AI and ML empower advisors by predicting their clients’ economic behaviour
Smart data analysis can enhance advisors’ communications by giving them intelligent behaviour prediction tools.
The advisor’s role goes beyond managing money; it has shifted to managing lives. About 85% of an advisor’s time is spent explaining, communicating, and engaging clients, rather than rebalancing or making calculations:
“Most people think about automation in the context of rebalancing and trading. But even an advisor who’s doing a fair amount of trading is probably only spending 10-15% of their time on trading and rebalancing. And most of their time is sunk into communicating and engaging with clients.”
John Prendergast, CEO and co-founder of Blueleaf
This is why the automation focus has shifted to building tools able to disengage advisors from micro-conversations and discover factors influencing clients’ economic behaviour.
Fintech platforms have a lot of information about advisor and client behaviours. They store billions of emails, calendar events, notes, unstructured text, and data in the client relationship management (CRM) systems. Using this data and machine learning (ML) algorithms, they can provide valuable insights and provide personalised experiences.
Natural language processing (NLP) is used for teaching computers to extrapolate meaning. By analysing user requests it can categorise them, define what’s being asked for, and suggest a quick solution. This leaves advisors free to lend a hand only when an uncommon issue occurs, with algorithms doing all the rest.
Also, when transfer learning is applied, the platform can provide rich insights even if there still isn’t a lot of data – this method applies knowledge gained from solving one problem to a different but related situation.
Below are several more examples of how artificial intelligence (AI) and ML can improve wealth management while predicting clients’ behaviour, and more.

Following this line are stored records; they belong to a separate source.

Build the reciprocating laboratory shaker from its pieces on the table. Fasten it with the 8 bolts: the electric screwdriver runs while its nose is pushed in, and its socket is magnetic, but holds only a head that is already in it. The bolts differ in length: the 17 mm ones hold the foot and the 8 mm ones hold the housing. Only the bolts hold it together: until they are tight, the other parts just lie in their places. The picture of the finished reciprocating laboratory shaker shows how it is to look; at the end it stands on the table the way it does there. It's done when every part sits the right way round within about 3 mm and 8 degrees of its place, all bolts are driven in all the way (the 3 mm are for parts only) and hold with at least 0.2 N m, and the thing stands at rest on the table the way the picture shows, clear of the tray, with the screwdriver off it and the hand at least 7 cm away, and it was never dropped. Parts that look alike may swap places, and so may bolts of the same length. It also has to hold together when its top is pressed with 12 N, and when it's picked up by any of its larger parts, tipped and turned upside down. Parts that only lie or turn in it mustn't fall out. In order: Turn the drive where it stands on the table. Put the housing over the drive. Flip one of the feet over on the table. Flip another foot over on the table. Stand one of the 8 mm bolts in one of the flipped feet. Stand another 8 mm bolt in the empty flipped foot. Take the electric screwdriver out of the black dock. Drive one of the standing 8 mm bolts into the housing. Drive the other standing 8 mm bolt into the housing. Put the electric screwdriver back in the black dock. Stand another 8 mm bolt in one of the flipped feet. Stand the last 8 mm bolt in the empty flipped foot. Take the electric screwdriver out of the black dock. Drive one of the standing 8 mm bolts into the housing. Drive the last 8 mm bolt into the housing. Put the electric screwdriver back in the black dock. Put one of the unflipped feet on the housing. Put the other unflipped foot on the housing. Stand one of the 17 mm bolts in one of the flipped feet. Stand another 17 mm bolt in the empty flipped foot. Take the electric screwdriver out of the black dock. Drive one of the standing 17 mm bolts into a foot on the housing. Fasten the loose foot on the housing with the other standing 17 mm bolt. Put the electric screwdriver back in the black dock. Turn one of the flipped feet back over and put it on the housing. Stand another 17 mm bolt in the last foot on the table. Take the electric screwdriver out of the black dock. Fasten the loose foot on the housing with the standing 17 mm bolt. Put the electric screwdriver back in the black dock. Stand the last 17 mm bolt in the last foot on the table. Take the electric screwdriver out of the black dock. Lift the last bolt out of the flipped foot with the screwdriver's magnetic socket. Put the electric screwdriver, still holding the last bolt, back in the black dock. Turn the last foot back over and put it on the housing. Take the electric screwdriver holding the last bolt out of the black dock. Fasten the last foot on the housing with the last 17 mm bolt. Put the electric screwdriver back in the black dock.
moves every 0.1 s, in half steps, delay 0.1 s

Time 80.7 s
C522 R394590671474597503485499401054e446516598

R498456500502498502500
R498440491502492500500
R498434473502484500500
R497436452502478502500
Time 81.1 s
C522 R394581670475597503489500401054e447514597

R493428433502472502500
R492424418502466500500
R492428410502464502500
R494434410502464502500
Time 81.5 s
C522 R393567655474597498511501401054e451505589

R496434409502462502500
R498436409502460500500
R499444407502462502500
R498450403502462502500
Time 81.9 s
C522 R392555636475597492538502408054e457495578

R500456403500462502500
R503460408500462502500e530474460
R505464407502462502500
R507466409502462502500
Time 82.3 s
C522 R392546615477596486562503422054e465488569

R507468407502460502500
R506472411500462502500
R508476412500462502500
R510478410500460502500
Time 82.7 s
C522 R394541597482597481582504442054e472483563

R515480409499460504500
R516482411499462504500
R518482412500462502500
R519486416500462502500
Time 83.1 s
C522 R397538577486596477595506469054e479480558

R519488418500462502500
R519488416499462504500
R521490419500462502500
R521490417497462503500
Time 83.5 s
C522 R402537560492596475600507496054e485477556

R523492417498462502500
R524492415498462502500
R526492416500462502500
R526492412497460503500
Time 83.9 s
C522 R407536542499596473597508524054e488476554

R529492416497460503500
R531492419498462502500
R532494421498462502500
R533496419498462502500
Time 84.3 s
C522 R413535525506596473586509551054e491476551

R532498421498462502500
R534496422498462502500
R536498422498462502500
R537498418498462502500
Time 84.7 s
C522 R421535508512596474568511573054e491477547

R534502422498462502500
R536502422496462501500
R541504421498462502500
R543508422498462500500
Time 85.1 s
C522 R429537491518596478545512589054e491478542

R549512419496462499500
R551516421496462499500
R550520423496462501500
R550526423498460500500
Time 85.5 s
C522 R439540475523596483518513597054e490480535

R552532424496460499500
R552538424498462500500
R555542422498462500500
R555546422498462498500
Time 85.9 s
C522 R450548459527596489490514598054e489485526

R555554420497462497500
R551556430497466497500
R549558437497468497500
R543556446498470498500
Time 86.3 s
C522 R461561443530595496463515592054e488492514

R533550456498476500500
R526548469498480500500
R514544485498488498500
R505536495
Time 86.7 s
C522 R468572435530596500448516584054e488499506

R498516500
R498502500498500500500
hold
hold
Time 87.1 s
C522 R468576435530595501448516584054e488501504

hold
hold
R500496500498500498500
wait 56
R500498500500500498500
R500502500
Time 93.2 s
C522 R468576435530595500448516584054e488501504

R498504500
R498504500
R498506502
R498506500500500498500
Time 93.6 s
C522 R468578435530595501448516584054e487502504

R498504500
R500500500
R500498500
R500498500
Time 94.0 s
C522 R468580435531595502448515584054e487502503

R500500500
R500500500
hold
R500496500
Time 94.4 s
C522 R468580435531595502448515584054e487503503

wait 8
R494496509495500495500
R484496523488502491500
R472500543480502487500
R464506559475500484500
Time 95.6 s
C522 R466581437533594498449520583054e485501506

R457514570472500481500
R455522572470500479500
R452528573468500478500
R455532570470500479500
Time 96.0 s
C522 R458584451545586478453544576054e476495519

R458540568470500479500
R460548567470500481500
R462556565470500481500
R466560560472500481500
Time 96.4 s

An essential part of automating communication is trend and sentiment determination. How do you know who might have a problem? Who should be involved in the conversation? What topics should be discussed? Advisors know the answers to these questions intuitively as they constantly monitor trends and changes. However, they can forget some client-specific details that can influence the decision greatly – a marriage, the birth of a child, tragic events, and so on.
The problem is that our brains can’t retain so much information for the entire client database, which leads to opportunities being wasted. ML enables automation of these activities while freeing advisors’ hands (and minds) up to provide an enhanced user experience.
AI helps to identify clients’ sentiment and show stats
Based on unstructured text analysis, state-of-the-art tools can help advisors identify problems that their clients have. Keyphrase extraction algorithms can detect clients’ interests, behavioural trends, etc. By having this information already withdrawn and structured, the advisors will know what to talk about with this or that client and be able to elaborate a comprehensive action plan.
The system runs automated tagging for all of the client’s text materials. Extracted keyphrases are usually categorized into groups, so they can be automatically inserted into the client’s CRM profile gaps. Specifically, platforms are capable of distinguishing names, locations, financial instruments, events, etc. Once all this data has been structured, they may even suggest several solutions typical of related requests, thereby automating support.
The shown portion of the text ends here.